The sun shines brightly on South Africa for most of the year, providing the ideal setting for the predicted growth of the photovoltaic energy market in the country.
The region is considered a potential high-growth area and according to a study conducted by Pew Charitable Trusts, a US-based research authority, South Africa is a cornerstone of clean energy development for the entire African continent.
However, an important factor in whether or not regional projects go ahead and reach their expected rate of growth is whether they are considered “bankable” – or assured of bringing in a profit.
There has been an increased demand for solar photovoltaic energy in the local market. Last year there was a 20 000 percent annual increase in spending on clean energy to about $5.5 billion (R54bn), with $4.3bn going to solar power. In the South African market, where electricity costs are already very high, there is an increasing need for solar energy, and we expect the market to grow significantly.
The global market, as well as companies that are operating in South Africa, must show they are in a position to get economically solid projects up and running. Only those that have their costs under control and are considered bankable will be able to profit from the expected growth in the business of sunshine.

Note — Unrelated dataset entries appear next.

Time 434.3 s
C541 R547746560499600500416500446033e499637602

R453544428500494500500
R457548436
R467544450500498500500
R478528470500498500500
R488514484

Since the financial crisis, banks have become even stricter when granting finance and allocating credit. In order to guarantee security and return, borrowers must be able to show that investment and operating costs can be financed and that revenues add up. Yield estimates alone are insufficient for investors. This is why, in the institutional sector, it is bankability that is the central criteria in the ability to attain bank financing for projects.
Decisions are made as to whether a company has sufficient external capital for its projects. In addition, the banks will check the profitability and cash flow against set equity ratios.
By means of profitability calculations, yields and costs will be analysed, particularly the discounted procurement and installation costs. Furthermore, the ongoing operating costs, made up of management and operating expenses, capital costs, interest charges and repayments, will be put under the microscope.
As a result, bankability is a yardstick for the attractiveness, financial feasibility, pricing and future expectations of photovoltaic projects. It affects project developers and component manufacturers to an equal extent.
As bankability is closely related to quality management, and because quality is a term relating to differentiation, bankability is something that can be actively managed by affected parties, particularly manufacturers.
Solar installations have a particularly long lifetime – about 25 years. For this reason, the quality of the components used and the long-term creditworthiness of the manufacturer are key deciding factors in project evaluation.
A certification from banks is far from a certainty for manufacturers, and the requirements in terms of actual market consolidation are likely to rise further.
Talesun Energy works closely with banks, insurers and re-insurers to ensure bankability. Our efforts help the financing of projects, not only on the yield side but also in supporting the evaluation process by the financial institutions.
In addition, the business has been assessed by Allianz Climate Solutions, the environmental division of global insurance company Allianz Group.
According to the assessments by Allianz Climate Solutions, the high level of automation at Talesun’s recently constructed production facility in China, together with the management team’s many years of expertise, have had a positive effect on the evaluation of Talesun’s bankability.
Arthur Chien is the chief executive of Talesun Energy, a leading supplier of solar energy solutions.